I also miss a decimal floating point data type.

The reasons why decimal floating numbers are important can be found here:
http://speleotrove.com/decimal/decifaq.html

In my projects, I use the C library decNumber, written by Mike Cowlishaw.
http://speleotrove.com/decimal/

The decNumber package, an implementation of the specifications in ANSI C, provides a reference implementation for both the arithmetic and the encodings.
It includes both an arbitrary-precision implementation and a (much faster) decFloats implementation that uses the IEEE 754 decimal encodings directly to implement decSingle, decDouble, and decQuad datatypes.
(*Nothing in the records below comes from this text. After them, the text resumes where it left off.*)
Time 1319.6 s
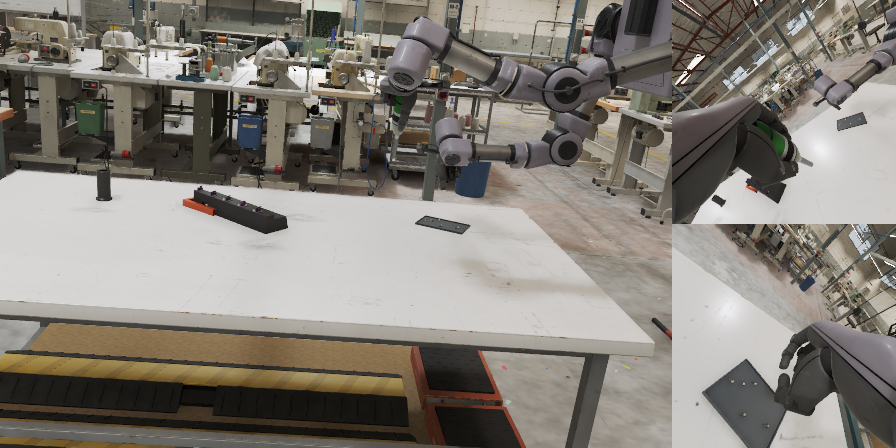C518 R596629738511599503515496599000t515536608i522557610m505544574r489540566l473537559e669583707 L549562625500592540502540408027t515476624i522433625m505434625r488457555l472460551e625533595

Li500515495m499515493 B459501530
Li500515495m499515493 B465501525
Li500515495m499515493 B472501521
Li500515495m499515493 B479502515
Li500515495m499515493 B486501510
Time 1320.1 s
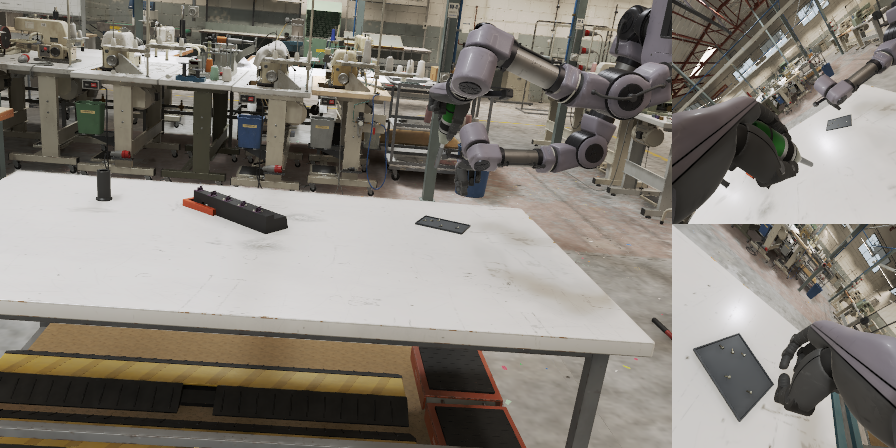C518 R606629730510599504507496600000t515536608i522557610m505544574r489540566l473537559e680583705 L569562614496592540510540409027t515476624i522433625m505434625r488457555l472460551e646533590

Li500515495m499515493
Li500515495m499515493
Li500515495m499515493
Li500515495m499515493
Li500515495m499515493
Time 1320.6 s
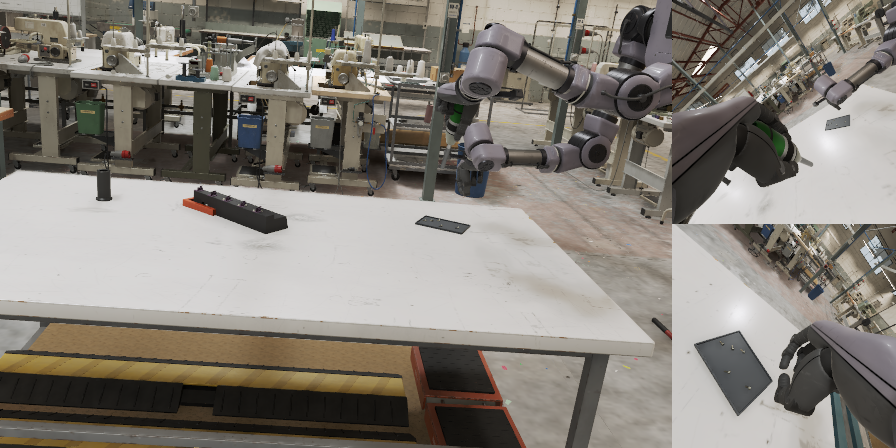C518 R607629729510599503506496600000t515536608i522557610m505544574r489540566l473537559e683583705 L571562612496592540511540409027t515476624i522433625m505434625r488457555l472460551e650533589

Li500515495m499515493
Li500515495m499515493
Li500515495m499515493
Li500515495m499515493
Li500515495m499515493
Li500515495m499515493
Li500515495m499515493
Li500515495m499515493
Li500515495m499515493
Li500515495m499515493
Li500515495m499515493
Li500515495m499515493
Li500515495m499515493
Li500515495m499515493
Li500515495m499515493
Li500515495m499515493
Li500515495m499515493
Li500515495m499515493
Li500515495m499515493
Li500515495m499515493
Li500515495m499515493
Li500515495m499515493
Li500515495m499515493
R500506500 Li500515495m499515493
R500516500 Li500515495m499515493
To download the source files, go to "International Components for Unicode (ICU)" and click "decNumber package".

The decQuad type is 128 bits long, and stores a decimal floating point number.
decDouble type is 64 bits long, and decSingle type is 32 bits long.

Personnally, I just put the .c and .h files in my project tree, and call the library functions using cgo.
I just use the decQuad type, which has the largest precision and stores numbers in 128 bits.
By experience, I really think it is an excellent library.

Example of use:
http://speleotrove.com/decimal/dnusers.html#example7

It would be great if a Go package wrapping this C library could be integrated in Go standard library, before being replaced by a pure Go solution with the same API.
In this case, it should perhaps be called "decnumber".

Note that this library is already integrated in gcc compiler.
But the type name have changed, e.g. decQuad became __Decimal128 in gcc.
https://gcc.gnu.org/onlinedocs/gcc/Decimal-Float.html

As an extension, GNU C supports decimal floating types as defined in the N1312 draft of ISO/IEC WDTR24732.
Support for decimal floating types in GCC will evolve as the draft technical report changes.
Calling conventions for any target might also change. Not all targets support decimal floating types.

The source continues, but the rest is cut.